Advising cheated women about “no shame” seems to be contrary to what singer Pearce said in her song and in media interviews.

But, although the author/counselor conceded that “some affairs will deliver a fatal blow to a relationship,” she seemed to resort to traditional arguments that the survival of the marriage was more important. The burden, in this case, is on the wives since, as has scientifically proven, husbands stray as twice as often as wives.

Along this line, the New York Times quoted an unnamed wife’s confessions: “At first, I wanted to kick him out. But I realized that I didn’t want to get divorced. My mother did that and she ended up raising three children alone. I didn’t want a repeat of my childhood. I wanted my son, who was then 2 years old, to have a father in his life. But I also knew that if we were going to stay together, we had to go to couples counseling.”

The wife continued: “I know I’m not perfect. I was very focused on taking care of my son, and my husband wasn’t getting from me whatever he needed. Everybody should be allowed to make mistakes and learn from them. We learned how to talk to each other and really listen. I love him and respect him, I’m so happy we didn’t split apart. He’s a wonderful father, a stimulating partner …”

The Washington Post, which published an interview with singer Pearce, said she did not feel only “shame” for being divorced, but also when she first thought about writing and singing “29.” But she quickly changed her mind. She said she wanted to send a message to other wives (and husbands) who were cheated on.

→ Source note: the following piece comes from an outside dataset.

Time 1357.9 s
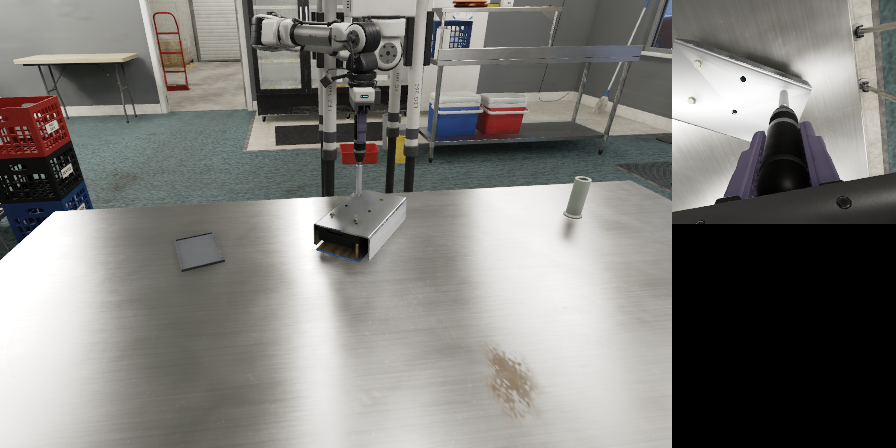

But “29” was seen by some as full of self-pity— that it was her fault her marriage ended in a divorce, and that might be she should have tolerated her husband’s infidelity.

Pearce seemed to have put herself between a rock and a hard place.  On one side, even counselors like Perel suggested that the marriage (and the children) were more important. But, on the other side, some feminist leaders, while supporting her for seeking a divorce because of her cheating husband, criticized her for the self-pity in “29.”

“29,” now all-over social media, has created more questions than answers: Can a cheater ever be faithful? Can a marriage be normal after cheating? And will a cheater, if forgiven, cheat again?

Answering the last question, Dr. Josh Klapow, a clinical psychologist, said that "The reality is that a partner who cheated once can cheat again. That being said, a partner who never cheated can cheat for the first time at any time, too. So, the risk we take in any relationship is infidelity."